It appears that things are finally starting to turn around for the IT industry, after the industry bellwether Cisco published some decent results for once.
Analysts tend to look to Cisco to decide the pattern for the rest of the industry. This is because it tends to get big government and corporate contracts, and if it does well, then the chances are the bigger contracts are buying.
Cisco posted a higher than expected quarterly profit and said current-quarter revenue could increase
In a statement, chief executive John Chambers said the company was seeing some good signs in the United States and that other parts of the world are “encouraging”, and he is predicting a continued slow steady recovery on a global basis.

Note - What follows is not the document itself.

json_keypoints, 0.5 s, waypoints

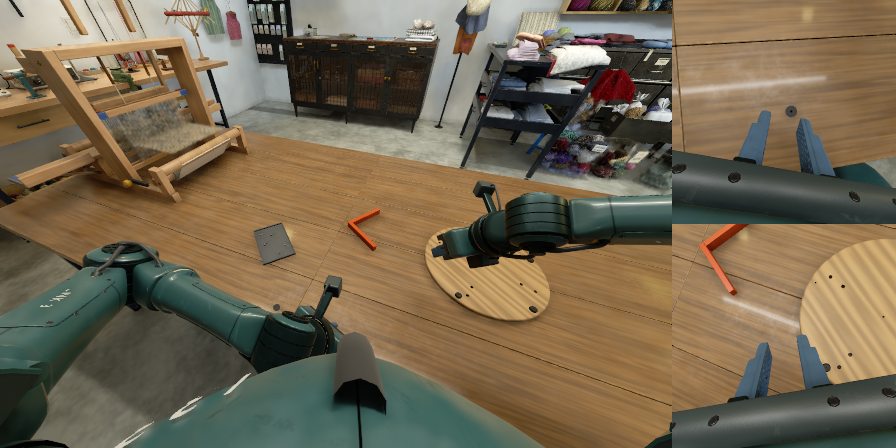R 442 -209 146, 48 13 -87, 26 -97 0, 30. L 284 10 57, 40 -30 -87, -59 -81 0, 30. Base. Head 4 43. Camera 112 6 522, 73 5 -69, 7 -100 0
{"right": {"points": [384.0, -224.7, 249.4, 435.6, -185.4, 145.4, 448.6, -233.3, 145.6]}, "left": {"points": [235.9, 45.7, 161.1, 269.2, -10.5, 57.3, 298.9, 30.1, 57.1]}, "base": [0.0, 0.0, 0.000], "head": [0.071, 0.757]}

Chambers said that with cloud, mobility and video all coming together, talk about the Internet of Everything and unprecedented new opportunities for businesses and consumers. Cisco is excited about the future.
He predicted that revenue will grow in a range of four to seven percent from a year ago. If this is the case it should be making about $12.16 billion to $12.5 billion.
“Cisco is executing at a very high level in a slow, but steady economic environment. We are especially pleased with our ninth consecutive record revenue quarter. We are starting to see some good signs in the US and other parts of the world which are encouraging,” Chambers said.
The results might show that Cisco is not the industry bellwether that analysts claim. In fact some of its rivals have already predicted much lower forecasts for the current quarter.
Juniper Networks and Big Blue suffered and complained that the US government was cutting back too much and not spending on computer systems.
Chambers said revenue from the US federal government was down three percent in the quarter due to spending cutbacks, but this was offset by increased state and local government spending which boosted overall US public sector revenue by five percent. It is odd that Juniper and IBM didn’t notice this.
Cisco reported that its profit for the third quarter grew to $2.5 billion from $2.17 billion a year ago. Revenue rose more than five percent to $12.2 billion from $11.6 billion .
Cisco forecast fourth-quarter gross margins of 61 to 62 percent which were not all that gross really.